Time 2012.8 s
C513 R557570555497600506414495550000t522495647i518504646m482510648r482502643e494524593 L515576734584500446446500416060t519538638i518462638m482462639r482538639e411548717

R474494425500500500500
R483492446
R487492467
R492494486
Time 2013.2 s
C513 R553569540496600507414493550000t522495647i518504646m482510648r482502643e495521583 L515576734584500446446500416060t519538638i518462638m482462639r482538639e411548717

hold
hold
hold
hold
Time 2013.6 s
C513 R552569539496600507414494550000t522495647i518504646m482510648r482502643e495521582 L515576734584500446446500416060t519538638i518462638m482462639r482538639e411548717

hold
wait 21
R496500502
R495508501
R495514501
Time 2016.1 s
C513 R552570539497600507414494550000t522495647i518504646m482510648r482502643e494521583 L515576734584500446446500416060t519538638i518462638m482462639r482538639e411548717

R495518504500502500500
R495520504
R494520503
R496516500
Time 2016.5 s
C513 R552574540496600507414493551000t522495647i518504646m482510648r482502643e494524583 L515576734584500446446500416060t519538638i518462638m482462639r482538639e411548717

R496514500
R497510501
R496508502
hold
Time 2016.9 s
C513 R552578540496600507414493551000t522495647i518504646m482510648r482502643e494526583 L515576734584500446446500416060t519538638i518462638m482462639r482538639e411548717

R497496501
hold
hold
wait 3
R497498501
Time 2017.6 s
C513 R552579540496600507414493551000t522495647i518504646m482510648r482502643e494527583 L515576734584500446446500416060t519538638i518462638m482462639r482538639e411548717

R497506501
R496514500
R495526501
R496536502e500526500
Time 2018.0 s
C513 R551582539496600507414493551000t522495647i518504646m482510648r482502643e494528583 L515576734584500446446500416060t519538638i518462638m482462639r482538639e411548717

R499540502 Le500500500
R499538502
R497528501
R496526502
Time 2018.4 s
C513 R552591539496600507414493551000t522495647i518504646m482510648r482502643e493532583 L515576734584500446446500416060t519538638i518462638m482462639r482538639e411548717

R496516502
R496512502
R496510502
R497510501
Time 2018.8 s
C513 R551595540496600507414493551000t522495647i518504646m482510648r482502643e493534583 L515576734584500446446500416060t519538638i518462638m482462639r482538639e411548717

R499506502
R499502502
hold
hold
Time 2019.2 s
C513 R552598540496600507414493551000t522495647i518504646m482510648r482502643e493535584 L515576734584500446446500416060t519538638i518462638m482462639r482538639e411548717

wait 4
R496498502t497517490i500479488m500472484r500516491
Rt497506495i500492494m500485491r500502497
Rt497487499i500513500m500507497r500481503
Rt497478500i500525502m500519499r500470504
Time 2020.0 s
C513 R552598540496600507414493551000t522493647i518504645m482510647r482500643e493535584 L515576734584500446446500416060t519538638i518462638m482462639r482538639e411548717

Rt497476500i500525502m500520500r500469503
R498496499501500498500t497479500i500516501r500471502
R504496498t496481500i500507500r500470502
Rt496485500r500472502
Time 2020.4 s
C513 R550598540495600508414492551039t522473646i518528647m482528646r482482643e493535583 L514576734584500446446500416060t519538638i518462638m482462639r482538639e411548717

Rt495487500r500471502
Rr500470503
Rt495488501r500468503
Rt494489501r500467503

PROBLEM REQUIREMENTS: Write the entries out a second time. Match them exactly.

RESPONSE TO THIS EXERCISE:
Time 2012.8 s
C513 R557570555497600506414495550000t522495647i518504646m482510648r482502643e494524593 L515576734584500446446500416060t519538638i518462638m482462639r482538639e411548717

R474494425500500500500
R483492446
R487492467
R492494486
Time 2013.2 s
C513 R553569540496600507414493550000t522495647i518504646m482510648r482502643e495521583 L515576734584500446446500416060t519538638i518462638m482462639r482538639e411548717

hold
hold
hold
hold
Time 2013.6 s
C513 R552569539496600507414494550000t522495647i518504646m482510648r482502643e495521582 L515576734584500446446500416060t519538638i518462638m482462639r482538639e411548717

hold
wait 21
R496500502
R495508501
R495514501
Time 2016.1 s
C513 R552570539497600507414494550000t522495647i518504646m482510648r482502643e494521583 L515576734584500446446500416060t519538638i518462638m482462639r482538639e411548717

R495518504500502500500
R495520504
R494520503
R496516500
Time 2016.5 s
C513 R552574540496600507414493551000t522495647i518504646m482510648r482502643e494524583 L515576734584500446446500416060t519538638i518462638m482462639r482538639e411548717

R496514500
R497510501
R496508502
hold
Time 2016.9 s
C513 R552578540496600507414493551000t522495647i518504646m482510648r482502643e494526583 L515576734584500446446500416060t519538638i518462638m482462639r482538639e411548717

R497496501
hold
hold
wait 3
R497498501
Time 2017.6 s
C513 R552579540496600507414493551000t522495647i518504646m482510648r482502643e494527583 L515576734584500446446500416060t519538638i518462638m482462639r482538639e411548717

R497506501
R496514500
R495526501
R496536502e500526500
Time 2018.0 s
C513 R551582539496600507414493551000t522495647i518504646m482510648r482502643e494528583 L515576734584500446446500416060t519538638i518462638m482462639r482538639e411548717

R499540502 Le500500500
R499538502
R497528501
R496526502
Time 2018.4 s
C513 R552591539496600507414493551000t522495647i518504646m482510648r482502643e493532583 L515576734584500446446500416060t519538638i518462638m482462639r482538639e411548717

R496516502
R496512502
R496510502
R497510501
Time 2018.8 s
C513 R551595540496600507414493551000t522495647i518504646m482510648r482502643e493534583 L515576734584500446446500416060t519538638i518462638m482462639r482538639e411548717

R499506502
R499502502
hold
hold
Time 2019.2 s
C513 R552598540496600507414493551000t522495647i518504646m482510648r482502643e493535584 L515576734584500446446500416060t519538638i518462638m482462639r482538639e411548717

wait 4
R496498502t497517490i500479488m500472484r500516491
Rt497506495i500492494m500485491r500502497
Rt497487499i500513500m500507497r500481503
Rt497478500i500525502m500519499r500470504
Time 2020.0 s
C513 R552598540496600507414493551000t522493647i518504645m482510647r482500643e493535584 L515576734584500446446500416060t519538638i518462638m482462639r482538639e411548717

Rt497476500i500525502m500520500r500469503
R498496499501500498500t497479500i500516501r500471502
R504496498t496481500i500507500r500470502
Rt496485500r500472502
Time 2020.4 s
C513 R550598540495600508414492551039t522473646i518528647m482528646r482482643e493535583 L514576734584500446446500416060t519538638i518462638m482462639r482538639e411548717

Rt495487500r500471502
Rr500470503
Rt495488501r500468503
Rt494489501r500467503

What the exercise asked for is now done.